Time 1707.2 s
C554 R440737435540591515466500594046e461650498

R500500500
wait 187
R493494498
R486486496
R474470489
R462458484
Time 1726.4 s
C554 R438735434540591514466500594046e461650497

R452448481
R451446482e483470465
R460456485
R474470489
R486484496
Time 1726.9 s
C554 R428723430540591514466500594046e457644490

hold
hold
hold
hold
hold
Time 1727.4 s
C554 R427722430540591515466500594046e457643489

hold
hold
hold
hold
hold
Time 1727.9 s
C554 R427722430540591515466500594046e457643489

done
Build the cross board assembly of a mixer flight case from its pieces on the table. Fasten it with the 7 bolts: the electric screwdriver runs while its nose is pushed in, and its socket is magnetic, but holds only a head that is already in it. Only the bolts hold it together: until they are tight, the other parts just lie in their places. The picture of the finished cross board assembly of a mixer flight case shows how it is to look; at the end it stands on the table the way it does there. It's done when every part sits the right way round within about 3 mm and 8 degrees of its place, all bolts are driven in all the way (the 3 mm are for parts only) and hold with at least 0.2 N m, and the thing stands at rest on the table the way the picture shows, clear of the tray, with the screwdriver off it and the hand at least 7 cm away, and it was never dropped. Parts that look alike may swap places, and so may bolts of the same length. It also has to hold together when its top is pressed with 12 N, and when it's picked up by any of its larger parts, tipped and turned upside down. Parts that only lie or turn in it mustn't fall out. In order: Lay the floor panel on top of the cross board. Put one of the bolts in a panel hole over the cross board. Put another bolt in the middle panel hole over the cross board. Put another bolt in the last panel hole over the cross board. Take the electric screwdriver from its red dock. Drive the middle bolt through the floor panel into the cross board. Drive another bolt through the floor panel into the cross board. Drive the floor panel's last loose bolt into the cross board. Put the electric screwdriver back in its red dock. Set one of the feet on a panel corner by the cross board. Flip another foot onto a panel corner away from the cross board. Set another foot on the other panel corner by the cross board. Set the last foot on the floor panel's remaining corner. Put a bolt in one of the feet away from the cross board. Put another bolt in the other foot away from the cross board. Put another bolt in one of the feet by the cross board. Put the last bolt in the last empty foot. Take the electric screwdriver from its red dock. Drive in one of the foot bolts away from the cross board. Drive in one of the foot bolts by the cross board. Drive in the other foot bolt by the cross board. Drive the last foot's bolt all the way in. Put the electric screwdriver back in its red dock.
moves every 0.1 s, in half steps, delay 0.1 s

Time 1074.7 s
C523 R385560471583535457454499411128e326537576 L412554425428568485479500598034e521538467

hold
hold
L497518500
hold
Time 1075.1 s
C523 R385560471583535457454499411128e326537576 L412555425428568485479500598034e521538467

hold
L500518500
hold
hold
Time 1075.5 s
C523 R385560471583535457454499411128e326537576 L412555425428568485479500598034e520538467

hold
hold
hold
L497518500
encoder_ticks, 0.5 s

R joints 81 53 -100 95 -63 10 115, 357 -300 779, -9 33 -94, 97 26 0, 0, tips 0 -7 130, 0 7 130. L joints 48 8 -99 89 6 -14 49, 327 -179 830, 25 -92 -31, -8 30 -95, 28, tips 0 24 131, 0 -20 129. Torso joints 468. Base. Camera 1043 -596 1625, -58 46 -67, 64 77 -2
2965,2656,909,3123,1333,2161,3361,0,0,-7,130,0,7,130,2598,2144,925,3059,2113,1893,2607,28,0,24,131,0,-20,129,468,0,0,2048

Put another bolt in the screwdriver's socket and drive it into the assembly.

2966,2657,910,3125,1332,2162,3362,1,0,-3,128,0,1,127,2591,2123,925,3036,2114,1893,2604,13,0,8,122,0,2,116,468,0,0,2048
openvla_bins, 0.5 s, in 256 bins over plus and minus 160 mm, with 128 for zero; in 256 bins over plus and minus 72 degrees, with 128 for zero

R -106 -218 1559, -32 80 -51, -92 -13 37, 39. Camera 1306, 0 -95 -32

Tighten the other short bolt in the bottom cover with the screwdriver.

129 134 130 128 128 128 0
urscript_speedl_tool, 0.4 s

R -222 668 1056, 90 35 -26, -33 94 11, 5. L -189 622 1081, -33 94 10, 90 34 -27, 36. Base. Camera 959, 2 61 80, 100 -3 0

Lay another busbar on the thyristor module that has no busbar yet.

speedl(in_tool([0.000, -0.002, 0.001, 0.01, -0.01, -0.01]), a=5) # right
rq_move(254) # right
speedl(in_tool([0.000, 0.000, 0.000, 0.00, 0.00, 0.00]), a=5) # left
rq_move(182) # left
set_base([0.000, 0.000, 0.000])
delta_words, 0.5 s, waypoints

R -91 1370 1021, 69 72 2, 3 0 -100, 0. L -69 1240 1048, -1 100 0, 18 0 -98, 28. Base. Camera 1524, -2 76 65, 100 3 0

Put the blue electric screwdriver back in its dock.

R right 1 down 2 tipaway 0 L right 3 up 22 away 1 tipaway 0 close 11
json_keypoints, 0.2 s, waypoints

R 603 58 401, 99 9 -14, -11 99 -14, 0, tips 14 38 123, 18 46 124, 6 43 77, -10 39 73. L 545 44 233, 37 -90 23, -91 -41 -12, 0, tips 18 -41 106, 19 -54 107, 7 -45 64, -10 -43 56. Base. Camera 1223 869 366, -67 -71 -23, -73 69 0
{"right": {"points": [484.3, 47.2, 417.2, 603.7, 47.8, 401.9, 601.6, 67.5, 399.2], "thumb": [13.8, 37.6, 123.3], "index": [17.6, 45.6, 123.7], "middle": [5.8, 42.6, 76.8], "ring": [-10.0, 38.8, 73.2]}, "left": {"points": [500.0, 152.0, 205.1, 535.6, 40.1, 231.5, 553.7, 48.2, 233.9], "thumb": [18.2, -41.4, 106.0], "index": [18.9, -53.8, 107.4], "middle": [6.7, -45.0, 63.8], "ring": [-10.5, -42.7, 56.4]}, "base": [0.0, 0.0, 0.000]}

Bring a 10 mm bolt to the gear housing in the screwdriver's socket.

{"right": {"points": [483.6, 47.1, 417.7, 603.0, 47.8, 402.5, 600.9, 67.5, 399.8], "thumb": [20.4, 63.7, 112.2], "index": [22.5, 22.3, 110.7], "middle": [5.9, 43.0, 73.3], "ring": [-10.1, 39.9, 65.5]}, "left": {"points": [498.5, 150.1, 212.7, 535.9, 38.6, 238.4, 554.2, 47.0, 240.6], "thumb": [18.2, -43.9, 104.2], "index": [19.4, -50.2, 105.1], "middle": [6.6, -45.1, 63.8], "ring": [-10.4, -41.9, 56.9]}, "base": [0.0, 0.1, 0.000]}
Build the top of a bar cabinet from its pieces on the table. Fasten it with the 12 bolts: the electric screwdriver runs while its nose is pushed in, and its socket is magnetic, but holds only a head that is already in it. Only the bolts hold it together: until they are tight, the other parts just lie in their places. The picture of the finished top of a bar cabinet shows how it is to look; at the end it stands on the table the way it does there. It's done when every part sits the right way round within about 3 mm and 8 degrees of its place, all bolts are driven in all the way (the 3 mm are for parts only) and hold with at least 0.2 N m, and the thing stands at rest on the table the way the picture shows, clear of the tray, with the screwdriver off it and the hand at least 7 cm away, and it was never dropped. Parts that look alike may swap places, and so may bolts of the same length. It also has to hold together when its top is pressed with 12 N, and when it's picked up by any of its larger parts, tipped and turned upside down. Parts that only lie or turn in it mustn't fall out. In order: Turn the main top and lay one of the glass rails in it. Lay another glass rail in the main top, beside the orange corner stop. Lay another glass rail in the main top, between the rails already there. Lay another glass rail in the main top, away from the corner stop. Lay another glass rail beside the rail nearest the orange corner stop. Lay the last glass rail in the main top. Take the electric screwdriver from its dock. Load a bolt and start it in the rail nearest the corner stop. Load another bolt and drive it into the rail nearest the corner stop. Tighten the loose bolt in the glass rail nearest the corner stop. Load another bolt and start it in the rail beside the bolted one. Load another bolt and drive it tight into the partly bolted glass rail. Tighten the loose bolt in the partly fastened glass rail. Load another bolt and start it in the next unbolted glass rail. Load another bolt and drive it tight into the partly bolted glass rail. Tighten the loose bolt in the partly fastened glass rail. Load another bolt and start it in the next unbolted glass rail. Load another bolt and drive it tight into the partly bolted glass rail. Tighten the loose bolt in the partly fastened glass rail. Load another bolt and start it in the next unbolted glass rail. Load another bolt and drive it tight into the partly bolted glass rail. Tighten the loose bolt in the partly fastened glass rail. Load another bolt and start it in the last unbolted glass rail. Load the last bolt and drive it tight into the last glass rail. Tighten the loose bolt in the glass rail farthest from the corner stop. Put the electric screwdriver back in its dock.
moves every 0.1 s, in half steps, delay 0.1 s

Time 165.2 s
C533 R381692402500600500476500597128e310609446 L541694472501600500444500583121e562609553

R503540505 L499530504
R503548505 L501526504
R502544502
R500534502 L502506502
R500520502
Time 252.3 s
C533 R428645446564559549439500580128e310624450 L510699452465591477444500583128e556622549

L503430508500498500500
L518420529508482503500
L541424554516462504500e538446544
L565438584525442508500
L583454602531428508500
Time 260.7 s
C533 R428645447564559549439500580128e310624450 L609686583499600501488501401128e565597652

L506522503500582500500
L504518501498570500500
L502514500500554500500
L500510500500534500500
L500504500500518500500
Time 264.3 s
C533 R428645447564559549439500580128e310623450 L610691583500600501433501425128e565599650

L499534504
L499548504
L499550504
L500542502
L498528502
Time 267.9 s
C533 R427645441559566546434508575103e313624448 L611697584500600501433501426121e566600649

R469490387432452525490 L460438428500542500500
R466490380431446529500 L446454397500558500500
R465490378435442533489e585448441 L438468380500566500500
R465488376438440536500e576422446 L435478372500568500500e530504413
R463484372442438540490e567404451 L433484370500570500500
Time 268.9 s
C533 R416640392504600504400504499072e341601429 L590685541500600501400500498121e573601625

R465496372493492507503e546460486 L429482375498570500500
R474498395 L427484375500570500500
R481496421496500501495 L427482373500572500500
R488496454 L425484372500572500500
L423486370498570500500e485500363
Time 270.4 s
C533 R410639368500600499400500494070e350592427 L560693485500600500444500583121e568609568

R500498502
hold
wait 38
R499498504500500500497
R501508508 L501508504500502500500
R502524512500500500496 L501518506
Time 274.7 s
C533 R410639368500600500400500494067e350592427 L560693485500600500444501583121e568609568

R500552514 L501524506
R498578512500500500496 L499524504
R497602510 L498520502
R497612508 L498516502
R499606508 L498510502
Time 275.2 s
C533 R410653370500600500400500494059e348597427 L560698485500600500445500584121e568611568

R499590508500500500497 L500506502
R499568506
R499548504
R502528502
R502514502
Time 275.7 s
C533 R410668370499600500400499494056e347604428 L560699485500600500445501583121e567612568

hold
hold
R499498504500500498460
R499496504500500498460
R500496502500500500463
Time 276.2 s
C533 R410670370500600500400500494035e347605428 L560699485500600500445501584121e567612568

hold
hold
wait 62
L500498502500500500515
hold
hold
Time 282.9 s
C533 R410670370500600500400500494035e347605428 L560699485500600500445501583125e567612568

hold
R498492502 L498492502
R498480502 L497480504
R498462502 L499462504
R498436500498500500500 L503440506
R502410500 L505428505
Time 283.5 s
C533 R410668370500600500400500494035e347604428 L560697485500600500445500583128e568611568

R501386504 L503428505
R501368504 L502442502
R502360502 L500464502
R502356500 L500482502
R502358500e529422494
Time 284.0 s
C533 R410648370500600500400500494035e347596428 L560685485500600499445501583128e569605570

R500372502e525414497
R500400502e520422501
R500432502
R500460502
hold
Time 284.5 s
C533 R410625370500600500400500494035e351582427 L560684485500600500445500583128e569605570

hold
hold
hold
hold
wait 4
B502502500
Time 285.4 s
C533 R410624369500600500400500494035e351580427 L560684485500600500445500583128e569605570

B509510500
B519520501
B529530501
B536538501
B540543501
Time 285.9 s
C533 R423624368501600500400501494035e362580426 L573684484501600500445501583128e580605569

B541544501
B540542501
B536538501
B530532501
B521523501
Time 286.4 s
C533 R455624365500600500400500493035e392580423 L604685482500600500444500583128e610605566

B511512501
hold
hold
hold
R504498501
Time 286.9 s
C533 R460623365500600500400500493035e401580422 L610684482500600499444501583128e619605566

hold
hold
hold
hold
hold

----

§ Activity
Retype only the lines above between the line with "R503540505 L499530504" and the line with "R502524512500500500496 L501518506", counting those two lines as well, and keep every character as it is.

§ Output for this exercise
R503540505 L499530504
R503548505 L501526504
R502544502
R500534502 L502506502
R500520502
Time 252.3 s
C533 R428645446564559549439500580128e310624450 L510699452465591477444500583128e556622549

L503430508500498500500
L518420529508482503500
L541424554516462504500e538446544
L565438584525442508500
L583454602531428508500
Time 260.7 s
C533 R428645447564559549439500580128e310624450 L609686583499600501488501401128e565597652

L506522503500582500500
L504518501498570500500
L502514500500554500500
L500510500500534500500
L500504500500518500500
Time 264.3 s
C533 R428645447564559549439500580128e310623450 L610691583500600501433501425128e565599650

L499534504
L499548504
L499550504
L500542502
L498528502
Time 267.9 s
C533 R427645441559566546434508575103e313624448 L611697584500600501433501426121e566600649

R469490387432452525490 L460438428500542500500
R466490380431446529500 L446454397500558500500
R465490378435442533489e585448441 L438468380500566500500
R465488376438440536500e576422446 L435478372500568500500e530504413
R463484372442438540490e567404451 L433484370500570500500
Time 268.9 s
C533 R416640392504600504400504499072e341601429 L590685541500600501400500498121e573601625

R465496372493492507503e546460486 L429482375498570500500
R474498395 L427484375500570500500
R481496421496500501495 L427482373500572500500
R488496454 L425484372500572500500
L423486370498570500500e485500363
Time 270.4 s
C533 R410639368500600499400500494070e350592427 L560693485500600500444500583121e568609568

R500498502
hold
wait 38
R499498504500500500497
R501508508 L501508504500502500500
R502524512500500500496 L501518506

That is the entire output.